U.S. adds 20,000 jobs in February, including 4,100 in accounting

Employers added only 20,000 jobs in February, the U.S. Bureau of Labor Statistics reported Friday, including 4,100 in accounting and bookkeeping services, although the unemployment rate fell two-tenths of a percent to 3.8 percent and average wages also increased.

Employment in professional and business services, such as accounting, along with health care and wholesale trade continued to trend upward last month, but construction employment decreased.

The number of unemployed fell by 300,000 to 6.2 million, though the labor force participation rate held at 63.2 percent in February and has changed little so far this year. Average hourly earnings rose by 11 cents to $27.66, after a 2-cent gain in January. Over the course of the year, average hourly earnings have increased 3.4 percent. Average hourly earnings of private-sector production and nonsupervisory employees also increased 8 cents to $23.18 in February.

The Bureau of Labor Statistics also revised upward the employment numbers for December and January. For December, the number was revised upward from 222,000 to 227,000, and for January it went from 304,000 to 311,000. With the two revisions, employment gains in December and January combined were 12,000 more than the BLS had previously reported. Despite the upward revisions for December and January, the 20,000 jobs added last month came well below analyst forecasts.
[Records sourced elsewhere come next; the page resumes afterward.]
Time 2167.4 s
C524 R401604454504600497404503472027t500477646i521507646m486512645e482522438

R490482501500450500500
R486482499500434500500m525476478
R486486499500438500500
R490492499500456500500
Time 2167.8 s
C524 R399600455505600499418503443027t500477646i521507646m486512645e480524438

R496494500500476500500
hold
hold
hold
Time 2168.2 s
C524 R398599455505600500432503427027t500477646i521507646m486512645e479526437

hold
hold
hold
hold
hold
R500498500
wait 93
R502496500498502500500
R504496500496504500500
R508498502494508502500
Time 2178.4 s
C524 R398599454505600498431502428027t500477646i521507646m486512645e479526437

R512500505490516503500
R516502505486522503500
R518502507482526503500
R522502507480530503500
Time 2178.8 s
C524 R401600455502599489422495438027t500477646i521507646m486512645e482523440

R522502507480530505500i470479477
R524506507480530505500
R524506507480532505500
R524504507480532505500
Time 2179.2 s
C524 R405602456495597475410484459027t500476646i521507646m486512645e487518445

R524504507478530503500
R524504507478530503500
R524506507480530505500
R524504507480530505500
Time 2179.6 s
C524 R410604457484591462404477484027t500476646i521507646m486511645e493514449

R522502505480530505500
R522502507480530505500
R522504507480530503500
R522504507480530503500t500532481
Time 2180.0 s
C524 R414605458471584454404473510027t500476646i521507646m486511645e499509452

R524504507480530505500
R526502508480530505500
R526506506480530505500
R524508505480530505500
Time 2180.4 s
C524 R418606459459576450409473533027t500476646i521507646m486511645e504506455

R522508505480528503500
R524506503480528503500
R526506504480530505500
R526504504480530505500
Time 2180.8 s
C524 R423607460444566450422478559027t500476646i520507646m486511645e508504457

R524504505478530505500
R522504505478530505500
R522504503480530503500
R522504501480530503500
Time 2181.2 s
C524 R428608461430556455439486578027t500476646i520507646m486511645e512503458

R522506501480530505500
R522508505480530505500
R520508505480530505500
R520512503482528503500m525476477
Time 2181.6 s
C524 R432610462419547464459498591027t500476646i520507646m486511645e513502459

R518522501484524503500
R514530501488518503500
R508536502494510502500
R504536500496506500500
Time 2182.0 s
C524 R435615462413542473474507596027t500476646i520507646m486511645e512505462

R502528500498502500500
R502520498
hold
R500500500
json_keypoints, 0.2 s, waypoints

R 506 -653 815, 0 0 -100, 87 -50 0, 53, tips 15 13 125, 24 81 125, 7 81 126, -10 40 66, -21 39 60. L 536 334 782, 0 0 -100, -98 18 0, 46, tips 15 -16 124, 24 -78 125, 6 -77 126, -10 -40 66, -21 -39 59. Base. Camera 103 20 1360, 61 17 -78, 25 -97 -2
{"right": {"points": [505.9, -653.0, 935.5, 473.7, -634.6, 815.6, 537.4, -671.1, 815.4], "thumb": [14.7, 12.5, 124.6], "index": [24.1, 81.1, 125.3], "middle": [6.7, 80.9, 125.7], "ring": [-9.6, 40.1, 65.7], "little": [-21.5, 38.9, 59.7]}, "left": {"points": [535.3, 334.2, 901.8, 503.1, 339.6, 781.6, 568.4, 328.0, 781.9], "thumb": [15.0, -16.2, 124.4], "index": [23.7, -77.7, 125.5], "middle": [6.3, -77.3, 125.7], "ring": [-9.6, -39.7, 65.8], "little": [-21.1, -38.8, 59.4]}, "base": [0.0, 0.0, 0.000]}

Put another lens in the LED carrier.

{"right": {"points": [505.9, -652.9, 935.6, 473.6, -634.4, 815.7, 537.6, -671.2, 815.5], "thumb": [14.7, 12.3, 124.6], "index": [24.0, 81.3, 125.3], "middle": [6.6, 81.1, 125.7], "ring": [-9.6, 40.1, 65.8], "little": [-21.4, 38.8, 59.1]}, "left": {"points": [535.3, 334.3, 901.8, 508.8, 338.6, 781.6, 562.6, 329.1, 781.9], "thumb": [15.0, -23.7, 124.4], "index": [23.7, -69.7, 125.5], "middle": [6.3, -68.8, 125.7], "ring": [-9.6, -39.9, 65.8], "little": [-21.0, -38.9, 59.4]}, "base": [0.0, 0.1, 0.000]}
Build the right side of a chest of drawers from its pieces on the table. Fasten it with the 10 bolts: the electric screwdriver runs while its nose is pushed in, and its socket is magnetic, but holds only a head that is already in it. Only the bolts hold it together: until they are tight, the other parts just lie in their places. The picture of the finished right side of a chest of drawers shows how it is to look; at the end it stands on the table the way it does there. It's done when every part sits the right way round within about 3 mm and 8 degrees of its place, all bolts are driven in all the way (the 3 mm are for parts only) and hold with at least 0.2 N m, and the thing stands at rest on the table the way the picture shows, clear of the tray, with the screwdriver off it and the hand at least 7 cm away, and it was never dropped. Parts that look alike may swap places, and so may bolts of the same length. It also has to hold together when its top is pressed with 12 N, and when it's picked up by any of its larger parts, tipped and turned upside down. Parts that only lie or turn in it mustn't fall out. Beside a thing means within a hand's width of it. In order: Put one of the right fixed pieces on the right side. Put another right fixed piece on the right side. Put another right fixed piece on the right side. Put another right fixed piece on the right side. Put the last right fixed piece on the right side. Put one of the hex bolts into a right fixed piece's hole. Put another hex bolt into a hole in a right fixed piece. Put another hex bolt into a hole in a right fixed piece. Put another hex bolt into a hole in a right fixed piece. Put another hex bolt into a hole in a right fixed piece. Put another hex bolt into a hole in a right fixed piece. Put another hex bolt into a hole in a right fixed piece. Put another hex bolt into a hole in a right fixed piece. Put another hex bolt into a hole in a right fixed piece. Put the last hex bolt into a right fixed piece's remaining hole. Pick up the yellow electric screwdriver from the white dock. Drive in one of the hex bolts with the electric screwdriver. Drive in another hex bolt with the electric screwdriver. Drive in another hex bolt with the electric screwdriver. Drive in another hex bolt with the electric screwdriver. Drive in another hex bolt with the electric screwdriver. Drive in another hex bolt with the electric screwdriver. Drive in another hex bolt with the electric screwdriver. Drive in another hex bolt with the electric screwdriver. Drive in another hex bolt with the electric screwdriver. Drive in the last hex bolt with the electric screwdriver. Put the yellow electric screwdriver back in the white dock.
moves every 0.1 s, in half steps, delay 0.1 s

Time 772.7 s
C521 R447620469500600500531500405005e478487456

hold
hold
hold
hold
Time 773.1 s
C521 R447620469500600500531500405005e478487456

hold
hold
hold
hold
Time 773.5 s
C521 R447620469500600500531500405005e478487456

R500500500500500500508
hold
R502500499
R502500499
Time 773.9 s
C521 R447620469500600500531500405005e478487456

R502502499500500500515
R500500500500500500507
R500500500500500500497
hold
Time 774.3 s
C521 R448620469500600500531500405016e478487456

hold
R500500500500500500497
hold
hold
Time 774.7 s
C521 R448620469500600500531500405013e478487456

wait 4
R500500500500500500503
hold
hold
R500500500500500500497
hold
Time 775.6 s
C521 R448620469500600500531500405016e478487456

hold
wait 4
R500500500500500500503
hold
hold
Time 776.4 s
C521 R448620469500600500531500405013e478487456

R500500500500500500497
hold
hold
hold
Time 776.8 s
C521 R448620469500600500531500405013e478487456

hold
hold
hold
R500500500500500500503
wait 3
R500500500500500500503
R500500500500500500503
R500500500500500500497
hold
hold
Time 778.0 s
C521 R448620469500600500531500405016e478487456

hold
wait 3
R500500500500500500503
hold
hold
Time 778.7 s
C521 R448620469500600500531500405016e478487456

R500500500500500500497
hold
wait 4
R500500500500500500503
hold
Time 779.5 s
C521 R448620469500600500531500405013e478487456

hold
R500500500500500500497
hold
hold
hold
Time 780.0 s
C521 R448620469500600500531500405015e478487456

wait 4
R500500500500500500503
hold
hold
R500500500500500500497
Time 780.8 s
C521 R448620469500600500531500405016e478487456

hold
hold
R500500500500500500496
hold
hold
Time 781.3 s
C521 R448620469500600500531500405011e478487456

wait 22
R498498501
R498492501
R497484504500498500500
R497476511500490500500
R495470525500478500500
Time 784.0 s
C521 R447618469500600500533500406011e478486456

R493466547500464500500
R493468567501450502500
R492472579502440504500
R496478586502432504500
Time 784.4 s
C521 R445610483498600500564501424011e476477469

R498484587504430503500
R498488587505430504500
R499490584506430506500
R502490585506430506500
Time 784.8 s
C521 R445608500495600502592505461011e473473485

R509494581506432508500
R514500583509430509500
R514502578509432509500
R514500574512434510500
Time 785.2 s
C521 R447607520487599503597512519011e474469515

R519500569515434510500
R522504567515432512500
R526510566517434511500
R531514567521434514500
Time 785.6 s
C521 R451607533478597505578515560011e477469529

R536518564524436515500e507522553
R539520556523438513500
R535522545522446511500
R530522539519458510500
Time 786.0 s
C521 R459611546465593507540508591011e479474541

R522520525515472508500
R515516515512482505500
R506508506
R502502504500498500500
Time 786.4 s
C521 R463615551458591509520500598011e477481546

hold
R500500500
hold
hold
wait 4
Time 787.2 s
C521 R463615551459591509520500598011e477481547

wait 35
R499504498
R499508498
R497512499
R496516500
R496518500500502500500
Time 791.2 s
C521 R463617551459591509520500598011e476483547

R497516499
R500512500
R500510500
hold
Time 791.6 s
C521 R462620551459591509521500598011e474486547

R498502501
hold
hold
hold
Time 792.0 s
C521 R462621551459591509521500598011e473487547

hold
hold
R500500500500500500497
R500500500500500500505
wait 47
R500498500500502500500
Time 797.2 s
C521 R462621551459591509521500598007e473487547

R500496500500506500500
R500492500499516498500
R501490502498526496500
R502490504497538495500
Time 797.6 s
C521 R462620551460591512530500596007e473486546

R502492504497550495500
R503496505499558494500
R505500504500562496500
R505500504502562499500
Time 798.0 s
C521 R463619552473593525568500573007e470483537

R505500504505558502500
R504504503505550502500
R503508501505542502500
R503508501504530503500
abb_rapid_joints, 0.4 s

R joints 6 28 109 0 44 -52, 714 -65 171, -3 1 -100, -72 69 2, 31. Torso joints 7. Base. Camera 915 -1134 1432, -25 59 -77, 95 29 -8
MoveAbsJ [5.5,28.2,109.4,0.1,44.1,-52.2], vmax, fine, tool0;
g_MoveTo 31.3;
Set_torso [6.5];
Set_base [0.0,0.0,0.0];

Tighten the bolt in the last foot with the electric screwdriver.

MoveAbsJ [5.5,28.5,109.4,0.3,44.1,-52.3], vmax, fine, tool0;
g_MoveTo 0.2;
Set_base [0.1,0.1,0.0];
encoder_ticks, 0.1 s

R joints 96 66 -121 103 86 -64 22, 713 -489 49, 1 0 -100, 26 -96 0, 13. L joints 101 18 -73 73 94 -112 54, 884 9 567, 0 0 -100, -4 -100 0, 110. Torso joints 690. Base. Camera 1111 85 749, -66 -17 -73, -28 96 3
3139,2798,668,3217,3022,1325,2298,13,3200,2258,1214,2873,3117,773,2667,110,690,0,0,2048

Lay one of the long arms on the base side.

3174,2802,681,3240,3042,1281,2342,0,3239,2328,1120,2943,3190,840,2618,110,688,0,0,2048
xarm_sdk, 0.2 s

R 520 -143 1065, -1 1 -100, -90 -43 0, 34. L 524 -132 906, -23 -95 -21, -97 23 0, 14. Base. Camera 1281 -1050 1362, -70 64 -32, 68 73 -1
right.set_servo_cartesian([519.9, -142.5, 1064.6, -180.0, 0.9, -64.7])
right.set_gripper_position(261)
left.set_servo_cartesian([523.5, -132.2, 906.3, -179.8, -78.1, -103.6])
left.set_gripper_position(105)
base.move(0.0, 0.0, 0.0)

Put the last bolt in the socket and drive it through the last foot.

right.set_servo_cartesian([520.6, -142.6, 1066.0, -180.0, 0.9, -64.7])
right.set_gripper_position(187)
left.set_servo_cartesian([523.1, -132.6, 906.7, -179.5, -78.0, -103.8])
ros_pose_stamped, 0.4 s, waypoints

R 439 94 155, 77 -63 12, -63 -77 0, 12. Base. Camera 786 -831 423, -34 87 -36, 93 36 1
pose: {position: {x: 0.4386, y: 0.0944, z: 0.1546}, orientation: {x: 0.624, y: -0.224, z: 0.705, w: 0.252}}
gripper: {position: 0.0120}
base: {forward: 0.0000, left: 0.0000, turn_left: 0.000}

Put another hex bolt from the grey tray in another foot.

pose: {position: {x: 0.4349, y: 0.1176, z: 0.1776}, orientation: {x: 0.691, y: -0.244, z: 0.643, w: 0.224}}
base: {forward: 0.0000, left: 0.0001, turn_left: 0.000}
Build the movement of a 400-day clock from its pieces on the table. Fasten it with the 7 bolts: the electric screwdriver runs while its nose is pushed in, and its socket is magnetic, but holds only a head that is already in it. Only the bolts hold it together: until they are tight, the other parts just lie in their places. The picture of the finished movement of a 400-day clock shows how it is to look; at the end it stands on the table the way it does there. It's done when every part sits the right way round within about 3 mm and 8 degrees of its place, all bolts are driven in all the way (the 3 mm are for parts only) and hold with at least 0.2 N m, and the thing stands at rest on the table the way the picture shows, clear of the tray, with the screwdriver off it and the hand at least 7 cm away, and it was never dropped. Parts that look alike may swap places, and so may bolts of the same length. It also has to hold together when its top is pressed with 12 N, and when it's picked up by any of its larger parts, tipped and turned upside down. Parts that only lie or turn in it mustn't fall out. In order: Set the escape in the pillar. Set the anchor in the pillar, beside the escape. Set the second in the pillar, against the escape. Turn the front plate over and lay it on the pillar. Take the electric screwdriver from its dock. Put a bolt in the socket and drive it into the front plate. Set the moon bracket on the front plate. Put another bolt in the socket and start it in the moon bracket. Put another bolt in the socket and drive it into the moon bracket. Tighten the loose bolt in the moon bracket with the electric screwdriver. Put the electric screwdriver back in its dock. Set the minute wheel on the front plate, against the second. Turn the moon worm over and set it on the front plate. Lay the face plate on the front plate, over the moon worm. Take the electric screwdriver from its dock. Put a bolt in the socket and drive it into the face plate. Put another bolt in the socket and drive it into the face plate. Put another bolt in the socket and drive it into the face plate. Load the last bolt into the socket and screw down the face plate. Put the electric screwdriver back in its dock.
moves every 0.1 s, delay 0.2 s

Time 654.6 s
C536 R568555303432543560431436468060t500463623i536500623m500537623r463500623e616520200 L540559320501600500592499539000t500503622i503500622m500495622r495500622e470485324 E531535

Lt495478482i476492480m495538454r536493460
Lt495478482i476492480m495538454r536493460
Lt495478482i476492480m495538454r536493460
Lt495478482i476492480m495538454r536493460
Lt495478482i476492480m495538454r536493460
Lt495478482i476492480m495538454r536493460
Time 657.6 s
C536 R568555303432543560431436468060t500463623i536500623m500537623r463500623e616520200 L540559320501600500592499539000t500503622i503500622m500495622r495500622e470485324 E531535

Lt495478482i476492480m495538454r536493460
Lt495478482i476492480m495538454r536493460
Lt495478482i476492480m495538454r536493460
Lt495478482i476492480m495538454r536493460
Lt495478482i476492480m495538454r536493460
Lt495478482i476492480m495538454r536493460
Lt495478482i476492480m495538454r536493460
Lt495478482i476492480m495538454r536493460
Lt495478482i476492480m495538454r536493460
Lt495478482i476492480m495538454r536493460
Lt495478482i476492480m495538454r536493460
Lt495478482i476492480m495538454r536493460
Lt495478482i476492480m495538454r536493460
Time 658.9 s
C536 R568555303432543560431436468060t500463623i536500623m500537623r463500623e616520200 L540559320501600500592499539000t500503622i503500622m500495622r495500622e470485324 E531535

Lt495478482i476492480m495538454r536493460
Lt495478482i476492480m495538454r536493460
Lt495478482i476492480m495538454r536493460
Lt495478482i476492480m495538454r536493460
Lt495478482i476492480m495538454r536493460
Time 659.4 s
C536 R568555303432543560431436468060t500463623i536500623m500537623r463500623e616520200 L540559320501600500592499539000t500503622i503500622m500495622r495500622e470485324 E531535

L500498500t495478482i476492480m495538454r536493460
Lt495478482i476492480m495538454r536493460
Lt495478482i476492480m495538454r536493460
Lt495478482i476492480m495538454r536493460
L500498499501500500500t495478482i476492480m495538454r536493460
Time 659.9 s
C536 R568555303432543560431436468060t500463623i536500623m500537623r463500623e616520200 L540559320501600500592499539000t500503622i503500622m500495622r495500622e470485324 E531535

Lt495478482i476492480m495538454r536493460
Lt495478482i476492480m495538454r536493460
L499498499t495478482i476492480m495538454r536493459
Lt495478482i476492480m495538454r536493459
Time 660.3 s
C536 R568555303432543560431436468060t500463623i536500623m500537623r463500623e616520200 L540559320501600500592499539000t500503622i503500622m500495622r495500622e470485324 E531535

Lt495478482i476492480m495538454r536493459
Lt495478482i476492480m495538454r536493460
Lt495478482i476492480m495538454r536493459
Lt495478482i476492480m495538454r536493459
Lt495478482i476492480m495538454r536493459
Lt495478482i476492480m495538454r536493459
Alan Jagnandan, vice president of major accounts at the staffing firm LaSalle Networks, prefers to take a long-term view of the hiring trends. “When you look at the trailing two months, with the 20,000 jobs added this month we’re still on average around 170,000 to 180,000 jobs per month,” he said. “I’m not seeing any of our clients slow down, specifically in the accounting and finance space. It’s quite the opposite. Part of it has to do with our overall economy getting closer to full employment, especially with degreed talent. Wages have gone up, which is the bright side of the report today, and that is definitely a trend that we’re seeing. Over the last 12 to 18 months, salaries in the finance and accounting space have gone up around 10 percent for degreed analysts and degreed accountants. But there’s also a scarcity for non-degreed, more clerical back-office roles. The demand is high, and there’s a scarcity of good talent. You’re seeing wages go up a couple of dollars an hour for those folks as well, which is sizable. I call it a talent arms race.”